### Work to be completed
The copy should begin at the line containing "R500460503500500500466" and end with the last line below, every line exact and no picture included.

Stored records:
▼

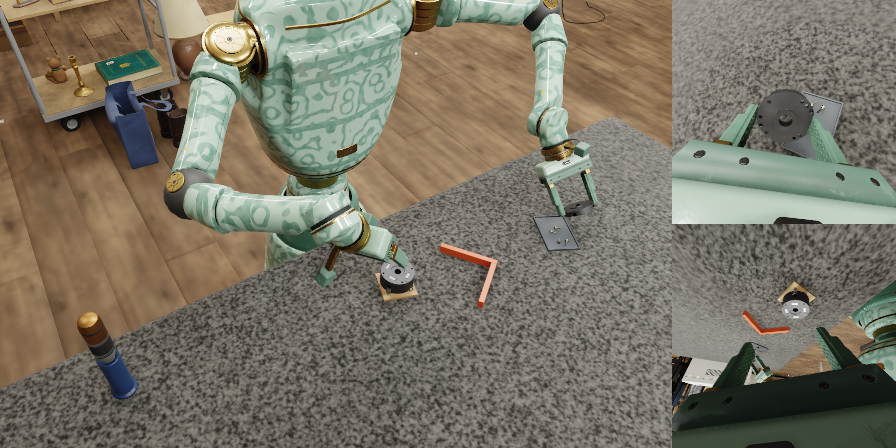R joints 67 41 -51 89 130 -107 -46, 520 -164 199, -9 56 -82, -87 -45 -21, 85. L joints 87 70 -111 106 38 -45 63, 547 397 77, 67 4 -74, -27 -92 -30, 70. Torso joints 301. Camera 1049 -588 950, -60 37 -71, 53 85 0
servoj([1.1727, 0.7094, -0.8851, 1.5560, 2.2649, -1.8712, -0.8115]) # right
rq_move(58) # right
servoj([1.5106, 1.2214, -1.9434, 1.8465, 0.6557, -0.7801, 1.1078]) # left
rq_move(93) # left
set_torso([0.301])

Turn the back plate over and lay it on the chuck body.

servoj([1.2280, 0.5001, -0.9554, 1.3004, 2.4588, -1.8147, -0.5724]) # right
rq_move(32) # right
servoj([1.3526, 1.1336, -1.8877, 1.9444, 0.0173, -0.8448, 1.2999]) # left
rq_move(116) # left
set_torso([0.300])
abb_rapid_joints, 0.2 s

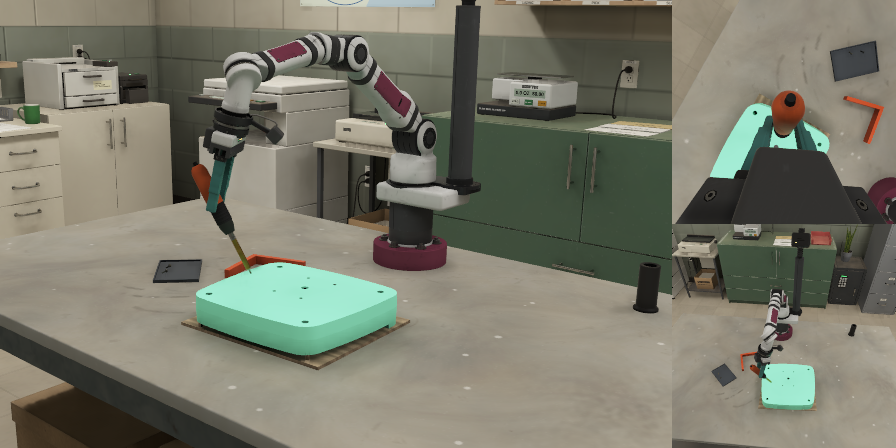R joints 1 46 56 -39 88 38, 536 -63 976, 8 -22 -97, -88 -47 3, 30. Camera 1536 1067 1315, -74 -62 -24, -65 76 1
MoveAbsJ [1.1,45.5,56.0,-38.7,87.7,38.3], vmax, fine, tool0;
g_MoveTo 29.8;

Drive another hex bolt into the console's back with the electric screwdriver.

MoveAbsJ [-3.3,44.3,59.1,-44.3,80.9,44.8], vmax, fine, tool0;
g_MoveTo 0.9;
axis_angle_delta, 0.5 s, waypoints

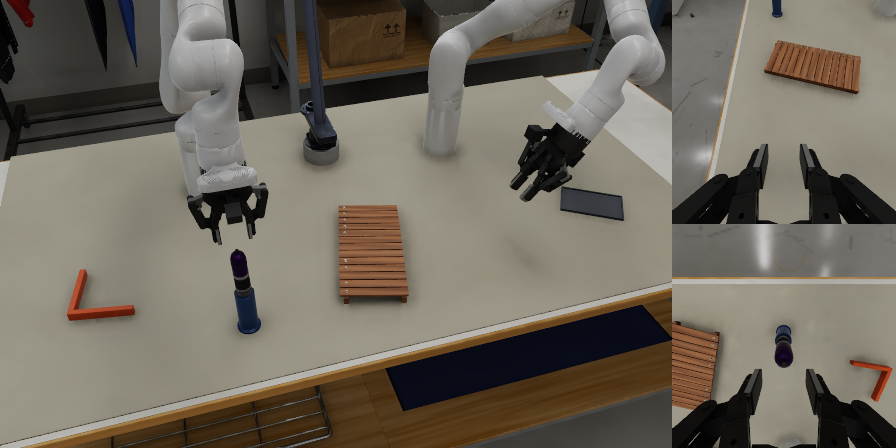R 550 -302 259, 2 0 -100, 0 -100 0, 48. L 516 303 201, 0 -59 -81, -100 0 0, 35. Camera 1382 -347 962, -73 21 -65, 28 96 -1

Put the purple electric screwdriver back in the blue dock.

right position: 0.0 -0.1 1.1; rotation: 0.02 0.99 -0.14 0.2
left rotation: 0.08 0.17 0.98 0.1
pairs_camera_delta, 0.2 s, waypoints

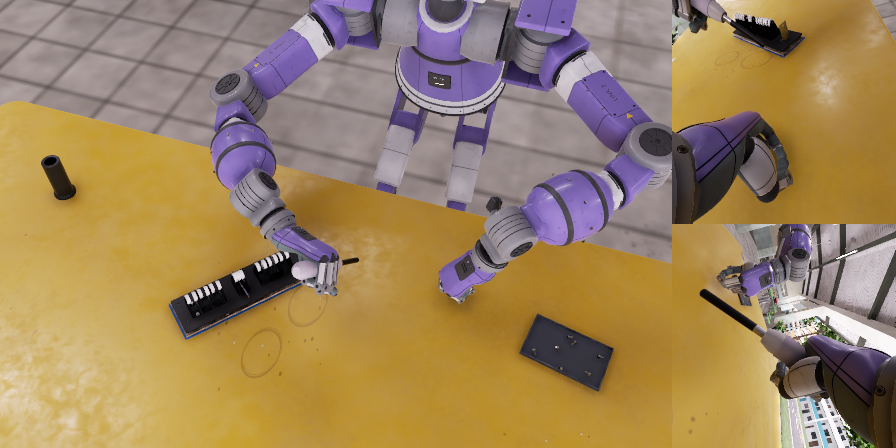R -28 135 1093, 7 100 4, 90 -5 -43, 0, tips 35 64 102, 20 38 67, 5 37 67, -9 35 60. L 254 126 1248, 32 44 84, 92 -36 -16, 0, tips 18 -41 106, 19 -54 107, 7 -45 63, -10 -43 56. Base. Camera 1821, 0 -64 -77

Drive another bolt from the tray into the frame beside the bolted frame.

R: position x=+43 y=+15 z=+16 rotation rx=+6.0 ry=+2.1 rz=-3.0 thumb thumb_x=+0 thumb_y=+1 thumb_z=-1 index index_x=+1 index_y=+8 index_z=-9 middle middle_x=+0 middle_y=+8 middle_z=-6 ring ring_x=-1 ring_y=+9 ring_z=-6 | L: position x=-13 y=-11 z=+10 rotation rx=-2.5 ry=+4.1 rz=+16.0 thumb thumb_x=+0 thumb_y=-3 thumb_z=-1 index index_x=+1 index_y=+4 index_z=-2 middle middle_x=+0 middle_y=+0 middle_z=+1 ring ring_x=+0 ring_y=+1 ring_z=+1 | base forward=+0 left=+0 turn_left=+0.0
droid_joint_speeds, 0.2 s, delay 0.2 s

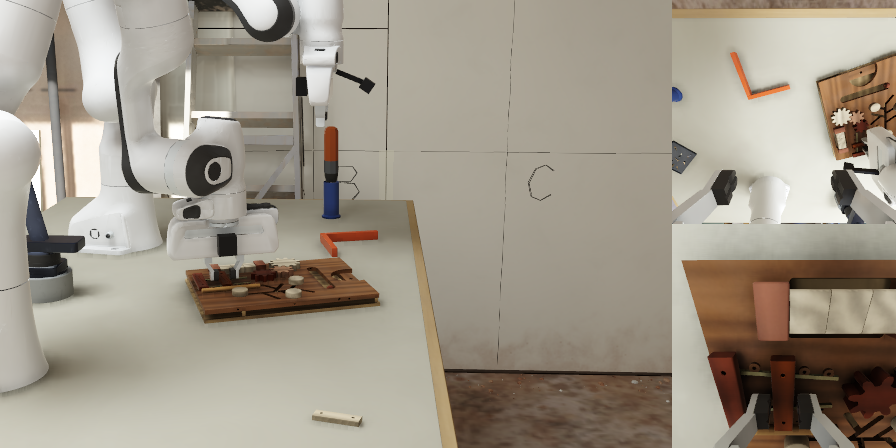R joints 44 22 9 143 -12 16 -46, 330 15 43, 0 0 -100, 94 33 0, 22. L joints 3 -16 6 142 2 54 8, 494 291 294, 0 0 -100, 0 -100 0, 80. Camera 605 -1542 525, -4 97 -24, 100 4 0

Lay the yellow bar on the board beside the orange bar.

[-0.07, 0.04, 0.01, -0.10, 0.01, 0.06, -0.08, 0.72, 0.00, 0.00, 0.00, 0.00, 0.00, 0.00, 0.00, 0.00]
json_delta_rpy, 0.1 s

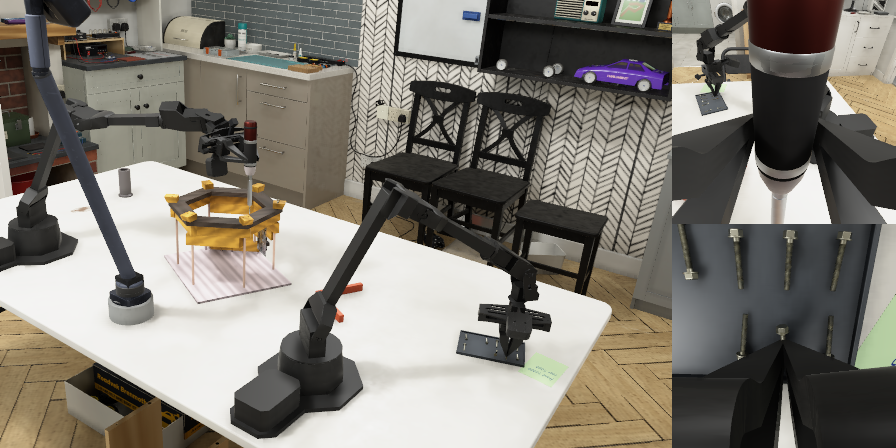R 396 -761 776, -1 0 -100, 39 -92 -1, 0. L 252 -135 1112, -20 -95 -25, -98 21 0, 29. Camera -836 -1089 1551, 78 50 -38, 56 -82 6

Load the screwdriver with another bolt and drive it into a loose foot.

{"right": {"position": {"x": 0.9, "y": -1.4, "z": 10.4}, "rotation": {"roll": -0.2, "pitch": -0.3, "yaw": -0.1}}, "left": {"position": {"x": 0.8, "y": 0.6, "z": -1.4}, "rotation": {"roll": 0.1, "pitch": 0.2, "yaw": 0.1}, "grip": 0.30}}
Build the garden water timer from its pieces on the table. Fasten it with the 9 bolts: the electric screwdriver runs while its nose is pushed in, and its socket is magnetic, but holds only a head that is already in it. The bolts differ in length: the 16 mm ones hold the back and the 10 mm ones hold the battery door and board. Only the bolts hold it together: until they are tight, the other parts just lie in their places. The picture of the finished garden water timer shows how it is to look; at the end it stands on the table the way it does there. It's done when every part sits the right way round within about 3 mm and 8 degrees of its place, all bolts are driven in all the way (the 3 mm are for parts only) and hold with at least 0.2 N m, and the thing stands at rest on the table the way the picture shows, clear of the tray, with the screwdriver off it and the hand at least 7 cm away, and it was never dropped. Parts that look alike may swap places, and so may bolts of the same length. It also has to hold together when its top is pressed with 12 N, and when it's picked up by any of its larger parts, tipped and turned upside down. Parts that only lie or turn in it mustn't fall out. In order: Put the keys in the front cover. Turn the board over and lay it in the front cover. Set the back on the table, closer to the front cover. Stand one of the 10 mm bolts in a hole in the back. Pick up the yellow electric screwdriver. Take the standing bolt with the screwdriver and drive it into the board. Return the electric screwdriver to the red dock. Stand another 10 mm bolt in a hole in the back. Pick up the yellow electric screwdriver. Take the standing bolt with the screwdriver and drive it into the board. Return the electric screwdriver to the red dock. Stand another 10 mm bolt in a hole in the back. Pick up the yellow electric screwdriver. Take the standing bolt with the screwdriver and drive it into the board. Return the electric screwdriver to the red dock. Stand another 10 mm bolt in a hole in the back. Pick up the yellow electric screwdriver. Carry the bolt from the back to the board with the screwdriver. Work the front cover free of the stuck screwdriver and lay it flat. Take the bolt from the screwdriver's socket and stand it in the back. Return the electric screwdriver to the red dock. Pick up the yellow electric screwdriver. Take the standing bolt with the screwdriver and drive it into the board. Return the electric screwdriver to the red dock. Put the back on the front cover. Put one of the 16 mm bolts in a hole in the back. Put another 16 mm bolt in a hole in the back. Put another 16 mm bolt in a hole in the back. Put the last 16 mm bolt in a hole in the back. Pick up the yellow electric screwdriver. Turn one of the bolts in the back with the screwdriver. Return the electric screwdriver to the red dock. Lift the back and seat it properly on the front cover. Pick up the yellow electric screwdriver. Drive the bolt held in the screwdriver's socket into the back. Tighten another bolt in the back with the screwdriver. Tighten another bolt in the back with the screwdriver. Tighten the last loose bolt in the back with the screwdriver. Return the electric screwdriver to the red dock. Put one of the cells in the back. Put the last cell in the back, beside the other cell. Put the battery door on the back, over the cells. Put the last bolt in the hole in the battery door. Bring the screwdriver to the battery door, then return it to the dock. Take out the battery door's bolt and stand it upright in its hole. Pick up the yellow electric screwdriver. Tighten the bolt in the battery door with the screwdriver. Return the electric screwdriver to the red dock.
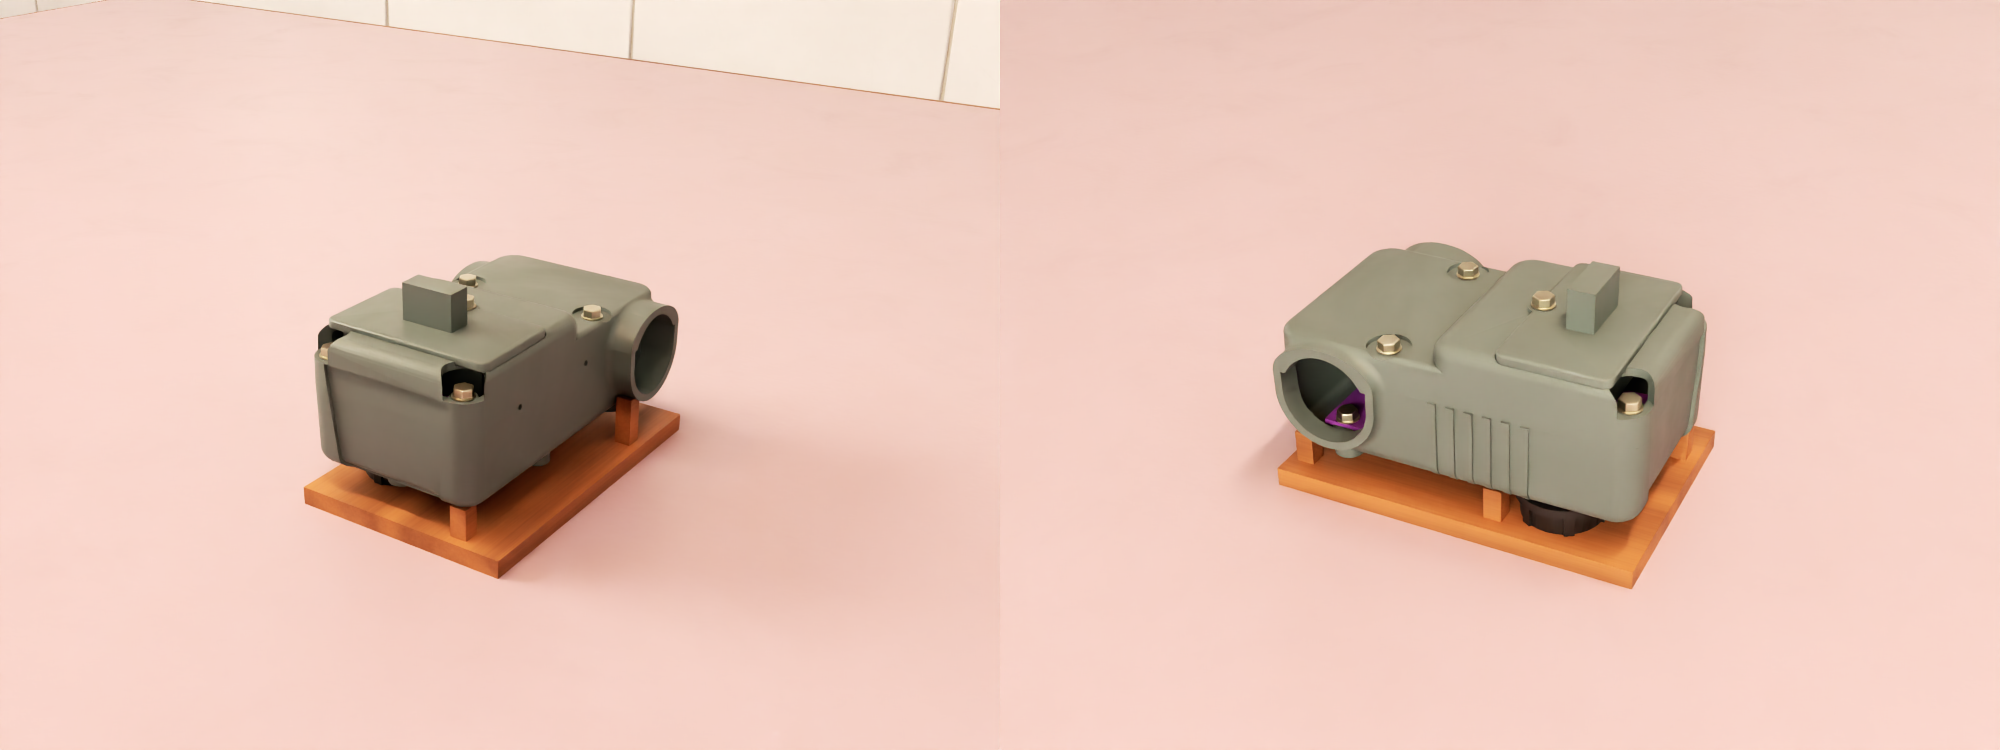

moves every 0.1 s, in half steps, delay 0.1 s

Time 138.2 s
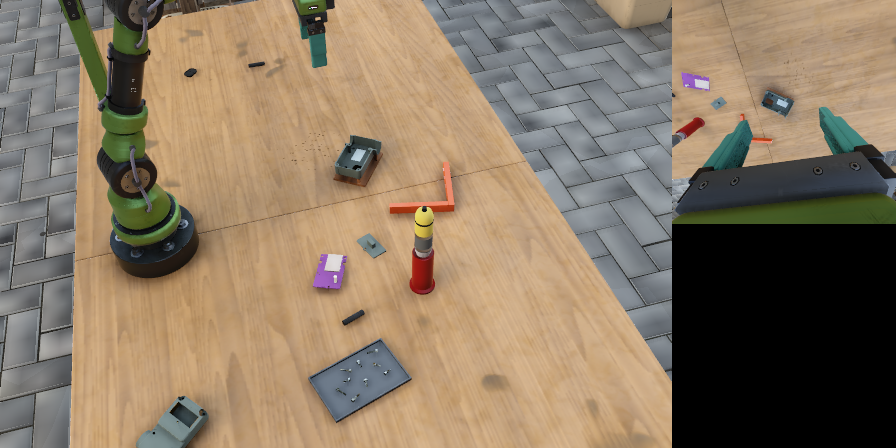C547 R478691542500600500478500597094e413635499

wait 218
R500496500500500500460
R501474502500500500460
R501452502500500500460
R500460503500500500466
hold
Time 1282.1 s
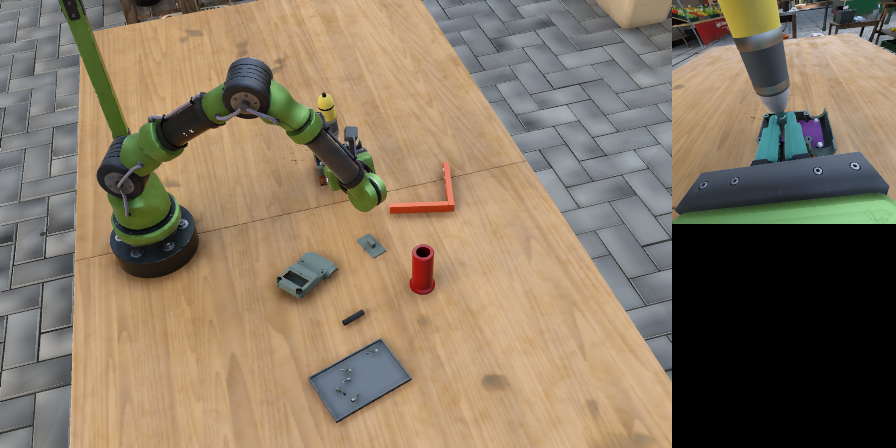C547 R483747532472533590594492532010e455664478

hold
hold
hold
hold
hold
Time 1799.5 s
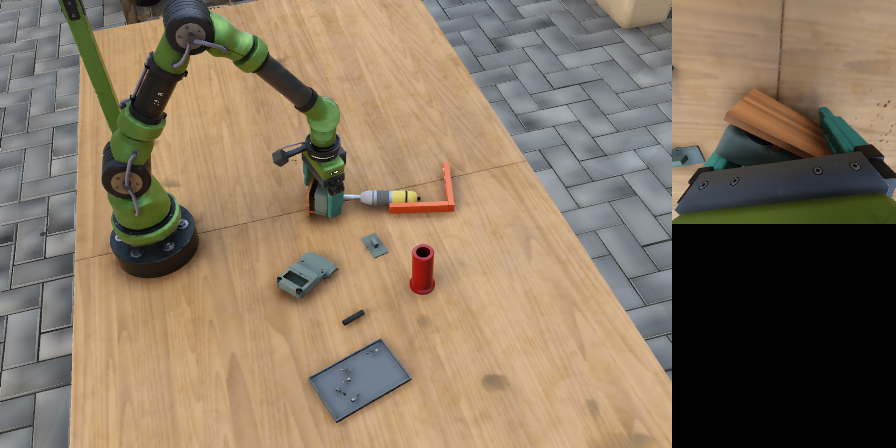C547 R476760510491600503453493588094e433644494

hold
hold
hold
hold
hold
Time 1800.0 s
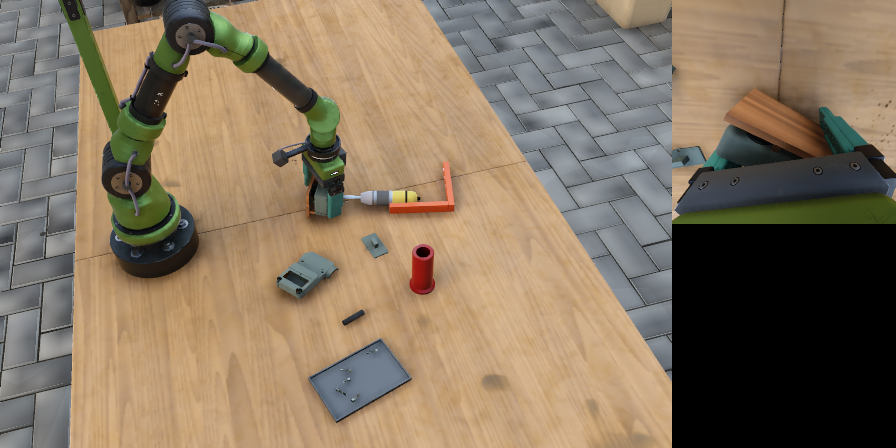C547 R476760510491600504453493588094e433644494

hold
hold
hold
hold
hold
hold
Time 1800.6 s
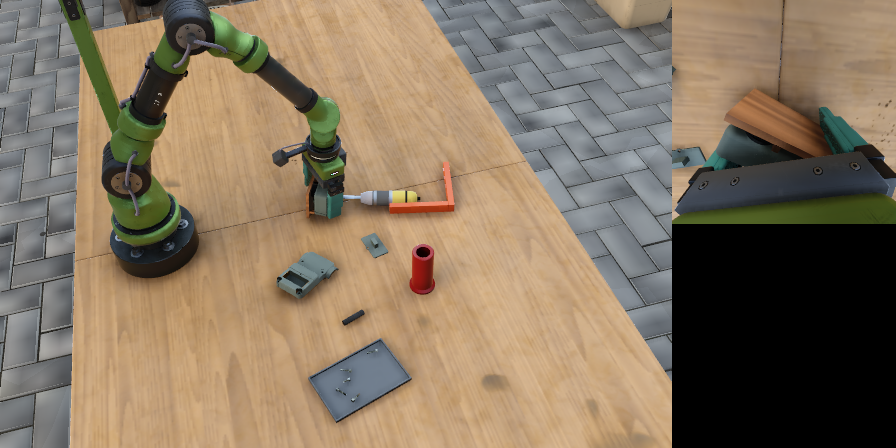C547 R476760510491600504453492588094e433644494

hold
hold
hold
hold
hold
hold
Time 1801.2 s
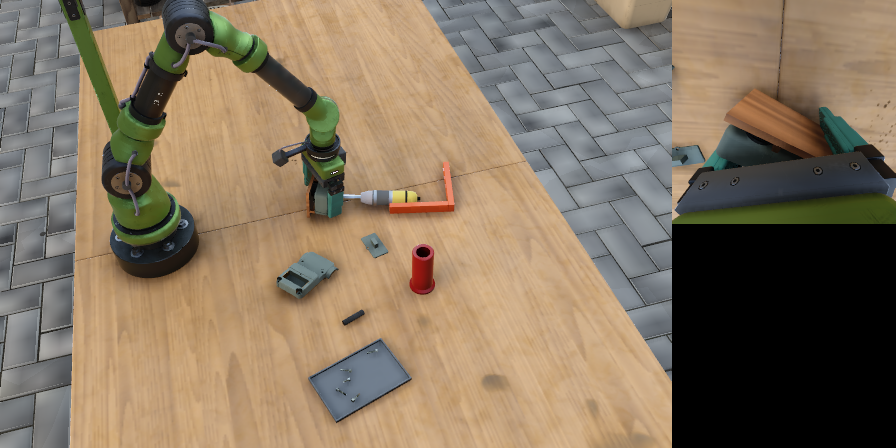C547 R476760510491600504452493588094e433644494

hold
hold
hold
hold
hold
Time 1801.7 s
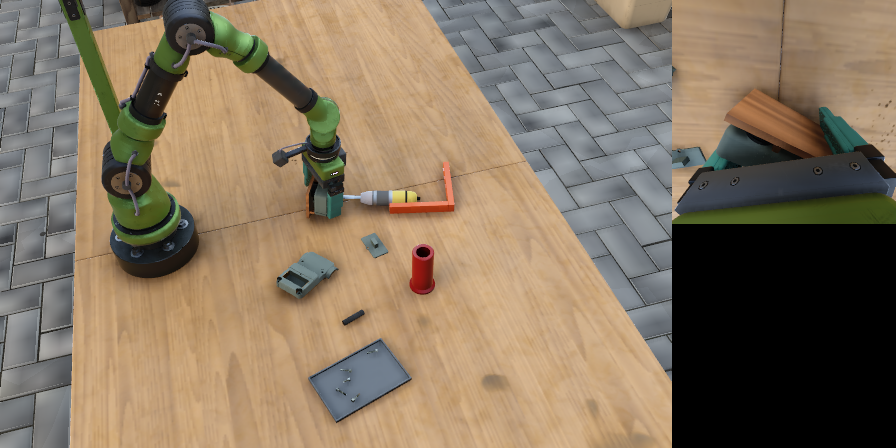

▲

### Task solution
R500460503500500500466
hold
Time 1282.1 s
C547 R483747532472533590594492532010e455664478

hold
hold
hold
hold
hold
Time 1799.5 s
C547 R476760510491600503453493588094e433644494

hold
hold
hold
hold
hold
Time 1800.0 s
C547 R476760510491600504453493588094e433644494

hold
hold
hold
hold
hold
hold
Time 1800.6 s
C547 R476760510491600504453492588094e433644494

hold
hold
hold
hold
hold
hold
Time 1801.2 s
C547 R476760510491600504452493588094e433644494

hold
hold
hold
hold
hold
Time 1801.7 s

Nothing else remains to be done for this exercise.